Last updated: January 2025

Privacy at a Glance

Biometric Security

Your biometric data never leaves your device

Data Protection

We use industry-standard encryption

Transparency

Clear control over your data

Minimal Collection

We only collect what's necessary

1. Information We Collect

Account Information

  • Email address and name
  • Profile information (nickname, skill level)
  • Authentication preferences
  • Tournament participation history

Authentication Data

🔐 Passkey/FIDO2 Authentication

  • Biometric data: Never collected or stored by us - remains on your device
  • Public keys: Mathematical keys that work only with your biometrics
  • Device metadata: Device type and authentication method for security
  • Usage logs: When passkeys are used for security monitoring

OAuth Authentication

When you sign in with Google, Apple, or other providers:

  • Email address and basic profile information
  • OAuth provider identifier (for account linking)
  • Profile picture (if you choose to share)

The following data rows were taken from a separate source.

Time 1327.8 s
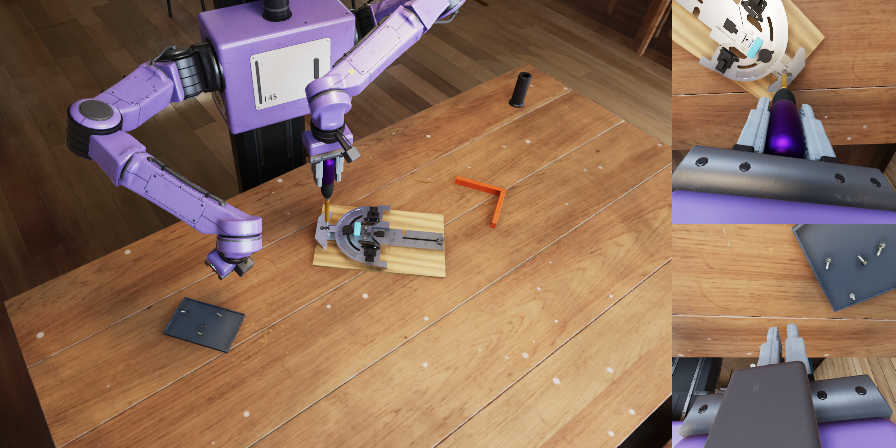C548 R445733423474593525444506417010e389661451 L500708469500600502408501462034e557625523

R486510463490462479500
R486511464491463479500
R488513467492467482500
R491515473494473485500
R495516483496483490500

2. How We Use Your Information

Primary Uses

  • Provide and improve our tournament management services
  • Authenticate your identity and secure your account
  • Facilitate tournament registration and participation
  • Send important service-related communications
  • Prevent fraud and ensure platform security

Authentication Security

  • Monitor for suspicious authentication attempts
  • Analyze authentication patterns for security improvements
  • Provide multi-factor authentication options
  • Ensure compliance with security standards (FIDO2, OAuth)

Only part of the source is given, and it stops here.